14. The computer system of claim 13, further comprising:

in response to receiving data from the plurality of mobile sensors by the robot, instructing, by the one or more processors, the robot to identify a context of the particular surrounding, and types of activity to be performed;

in response to receiving the context of the particular surrounding, and the types of activity to be performed, instructing, by the one or more processors, the robot to select skills and persona to perform similar spoken content and to perform activities in the particular surrounding; and

instructing, by the one or more processors, the robot to generate a speech using the corpus for a selected persona in the context of the particular surrounding.

15. A computer program product for speech generation, comprising:

one or more computer readable storage media, and program instructions collectively stored on the one or more computer readable storage media, the program instructions comprising:

generating a corpus for robotic use by: receiving, by one or more processors, first information representative of user's speech in different locations at different times; receiving, by the one or more processors, second information representative of environmental conditions of the different locations at the different times; combining, by the one or more processors, the first information and the second information of corresponding different locations for each of the different times; in response to receiving third information from external data sources, generating, by the one or more processors, a plurality of annotated combined datasets comprising the first information, the second information, and the third information for each of the different times in a repository; correlating, by the one or more processors, the plurality of annotated combined datasets to create training data; and processing, by the one or more processors, the training data using a predetermined machine learning model;

analyzing, by the one or more processors, the training data to identify a correlation among spoken tone associated with a contextual situation based on skills of a user; and

updating, by the one or more processors, the corpus with the identified correlation.

16. The computer program product of claim 15, wherein the first information and the second information is received from at least one Internet of Things (IoT) device available in a current location of the user.

17. The computer program product of claim 16, wherein the at least one IoT device comprises a plurality of sensors capable of identifying a voice tone and spoken texture of the user representative of different emotions and human interaction.

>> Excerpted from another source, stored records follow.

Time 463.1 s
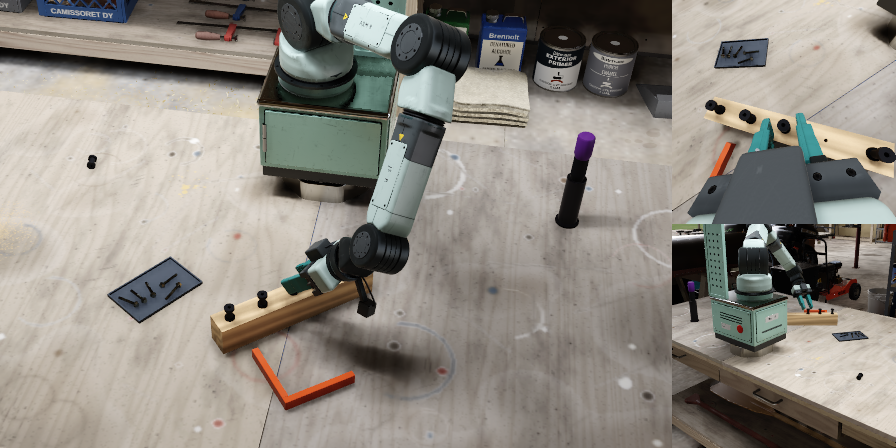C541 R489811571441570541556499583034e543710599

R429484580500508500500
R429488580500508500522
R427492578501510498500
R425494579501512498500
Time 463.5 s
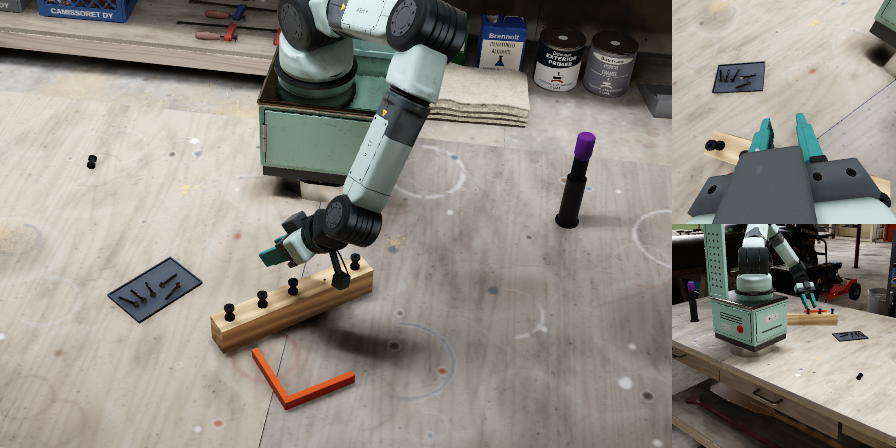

18. The computer program product of claim 15, wherein analyzing the training data further comprises:

based on the first information, second information, and third information, identifying, by the one or more processors, an influence of surrounding factors on spoken tone and emotions to generate the speech considering different environmental conditions and skills of the user.

19. The computer program product of claim 15, wherein the third information from external data sources comprises at least one of a recorded speech, speech data from virtual reality systems, crowdsource data, and data provided by the user.

20. The computer program product of claim 15, further comprising:

in response to deploying a robot into a particular surrounding to perform spoken communication with the user, instructing, by the one or more processors, the robot to deploy a plurality of mobile sensors to capture data for speech generation;

in response to receiving data from the plurality of mobile sensors by the robot, instructing, by the one or more processors, the robot to identify a context of the particular surrounding, and types of activity to be performed;

in response to receiving the context of the particular surrounding, and the types of activity to be performed, instructing, by the one or more processors, the robot to select skills and persona to perform similar spoken content and to perform activities in the particular surrounding; and

instructing, by the one or more processors, the robot to generate a speech using the corpus for a selected persona in the context of the particular surrounding.